Abstract: An Integrated Agent Architecture for Software Defined Radio. Rapid-prototype cognitive radio, CR1, was developed to apply these.The modern software defined radio has been called the heart of a cognitive radio. Cognitive radio: an integrated agent architecture for software defined radio. Http:bwrc.eecs.berkeley.eduResearchMCMACR White paper final1.pdf. The cognitive radio, built on a software-defined radio, assumes. Radio: An Integrated Agent Architecture for Software Defined Radio, Ph.D. The need for software-defined radios is underlined and the most important notions used for such. Mitola III, Cognitive radio: an integrated agent architecture for software defined radio, Ph.D. This results in the set-theoretic ontology of radio knowledge defined in the. Cognitive Radio An Integrated Agent Architecture for Software.This article first briefly reviews the basic concepts about cognitive radio CR. Cognitive Radio-An Integrated Agent Architecture for Software Defined Radio. Cognitive Radio RHMZ 2007. Software-defined radio SDR idea 1. Cognitive radio: An integrated agent architecture for software.Cognitive Radio SOFTWARE DEFINED RADIO, AND ADAPTIVE WIRELESS SYSTEMS2 Cognitive Networks. 3 Joseph Mitola III, Cognitive Radio: An Integrated Agent Architecture for Software Defined Radio Stockholm.
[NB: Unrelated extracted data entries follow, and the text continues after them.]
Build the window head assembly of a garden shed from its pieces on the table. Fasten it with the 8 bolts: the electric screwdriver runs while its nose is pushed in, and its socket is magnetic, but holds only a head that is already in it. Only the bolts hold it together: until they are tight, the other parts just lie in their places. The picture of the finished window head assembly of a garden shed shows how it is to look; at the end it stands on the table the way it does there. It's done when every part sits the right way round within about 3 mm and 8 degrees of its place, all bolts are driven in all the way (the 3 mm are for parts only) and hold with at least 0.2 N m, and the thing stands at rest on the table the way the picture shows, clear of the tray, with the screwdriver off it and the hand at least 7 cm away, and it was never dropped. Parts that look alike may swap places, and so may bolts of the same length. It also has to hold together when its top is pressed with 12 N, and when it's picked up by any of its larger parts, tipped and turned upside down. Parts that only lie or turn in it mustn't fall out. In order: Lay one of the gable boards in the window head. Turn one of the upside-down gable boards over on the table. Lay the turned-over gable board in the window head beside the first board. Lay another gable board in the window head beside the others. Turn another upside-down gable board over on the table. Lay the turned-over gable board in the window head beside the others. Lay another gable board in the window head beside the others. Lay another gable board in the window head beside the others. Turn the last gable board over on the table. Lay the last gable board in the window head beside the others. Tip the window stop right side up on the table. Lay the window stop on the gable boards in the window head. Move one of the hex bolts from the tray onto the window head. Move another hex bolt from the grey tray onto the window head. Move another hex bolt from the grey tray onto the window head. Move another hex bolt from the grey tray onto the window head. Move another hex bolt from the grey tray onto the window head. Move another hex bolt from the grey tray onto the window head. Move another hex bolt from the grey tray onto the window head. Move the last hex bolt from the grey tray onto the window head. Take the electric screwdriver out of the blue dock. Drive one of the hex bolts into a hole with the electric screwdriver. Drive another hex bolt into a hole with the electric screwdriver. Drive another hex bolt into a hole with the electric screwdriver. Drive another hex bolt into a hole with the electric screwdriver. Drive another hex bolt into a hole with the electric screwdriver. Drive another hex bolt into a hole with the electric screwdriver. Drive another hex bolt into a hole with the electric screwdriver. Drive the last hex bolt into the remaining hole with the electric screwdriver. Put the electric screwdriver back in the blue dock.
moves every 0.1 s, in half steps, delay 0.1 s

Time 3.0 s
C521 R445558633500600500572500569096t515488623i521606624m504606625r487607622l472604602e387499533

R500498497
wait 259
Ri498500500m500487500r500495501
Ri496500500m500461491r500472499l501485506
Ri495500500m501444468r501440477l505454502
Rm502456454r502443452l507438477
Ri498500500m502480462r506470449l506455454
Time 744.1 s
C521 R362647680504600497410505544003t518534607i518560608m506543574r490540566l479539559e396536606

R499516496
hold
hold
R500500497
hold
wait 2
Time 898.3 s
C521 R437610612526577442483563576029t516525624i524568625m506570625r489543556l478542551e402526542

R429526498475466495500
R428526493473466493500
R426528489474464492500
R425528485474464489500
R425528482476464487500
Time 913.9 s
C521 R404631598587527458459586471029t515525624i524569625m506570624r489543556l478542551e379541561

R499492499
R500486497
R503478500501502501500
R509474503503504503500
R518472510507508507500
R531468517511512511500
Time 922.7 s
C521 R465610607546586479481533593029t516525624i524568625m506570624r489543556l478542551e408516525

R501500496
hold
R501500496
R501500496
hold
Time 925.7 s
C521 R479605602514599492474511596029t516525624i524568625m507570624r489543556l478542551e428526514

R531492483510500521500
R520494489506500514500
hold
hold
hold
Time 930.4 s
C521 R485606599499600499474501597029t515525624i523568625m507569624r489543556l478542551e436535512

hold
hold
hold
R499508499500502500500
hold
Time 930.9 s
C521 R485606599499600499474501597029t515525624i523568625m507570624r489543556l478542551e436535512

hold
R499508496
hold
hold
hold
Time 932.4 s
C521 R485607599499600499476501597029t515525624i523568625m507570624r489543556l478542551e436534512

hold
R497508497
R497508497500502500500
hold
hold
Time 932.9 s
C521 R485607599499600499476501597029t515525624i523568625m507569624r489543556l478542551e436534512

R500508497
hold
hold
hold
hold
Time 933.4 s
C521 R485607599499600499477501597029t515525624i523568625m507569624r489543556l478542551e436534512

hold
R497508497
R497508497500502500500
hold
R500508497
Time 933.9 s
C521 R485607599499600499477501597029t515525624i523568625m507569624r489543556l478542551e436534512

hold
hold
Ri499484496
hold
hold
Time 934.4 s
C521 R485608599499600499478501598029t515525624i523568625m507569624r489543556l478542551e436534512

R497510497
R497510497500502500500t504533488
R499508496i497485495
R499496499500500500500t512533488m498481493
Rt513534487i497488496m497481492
Introduction to Multiagent Systems

Abstract: From the Publisher: An agent is an entity with domain knowledge, goals and actions. Multi-agent systems are a set of agents which interact in a common environment. Multi-agent systems deal with the construction of complex systems involving multiple agents and their coordination. A multi-agent system (MAS) is a distributed computing system with autonomous interacting intelligent agents that coordinate their actions so as to achieve its goal(s) jointly or competitively.

Ontology Matching

Abstract: Ontologies tend to be found everywhere. They are viewed as the silver bullet for many applications, such as database integration, peer-to-peer systems, e-commerce, semantic web services, or social networks. However, in open or evolving systems, such as the semantic web, different parties would, in general, adopt different ontologies. Thus, merely using ontologies, like using XML, does not reduce heterogeneity: it just raises heterogeneity problems to a higher level. Euzenat and Shvaikos book is devoted to ontology matching as a solution to the semantic heterogeneity problem faced by computer systems. Ontology matching aims at finding correspondences between semantically related entities of different ontologies. These correspondences may stand for equivalence as well as other relations, such as consequence, subsumption, or disjointness, between ontology entities. Many different matching solutions have been proposed so far from various viewpoints, e.g., databases, information systems, and artificial intelligence. The second edition of Ontology Matching has been thoroughly revised and updated to reflect the most recent advances in this quickly developing area, which resulted in more than 150 pages of new content. In particular, the book includes a new chapter dedicated to the methodology for performing ontology matching. It also covers emerging topics, such as data interlinking, ontology partitioning and pruning, context-based matching, matcher tuning, alignment debugging, and user involvement in matching, to mention a few. More than 100 state-of-the-art matching systems and frameworks were reviewed. With Ontology Matching, researchers and practitioners will find a reference book that presents currently available work in a uniform framework. In particular, the work and the techniques presented in this book can be equally applied to database schema matching, catalog integration, XML schema matching and other related problems. The objectives of the book include presenting (i) the state of the art and (ii) the latest research results in ontology matching by providing a systematic and detailed account of matching techniques and matching systems from theoretical, practical and application perspectives.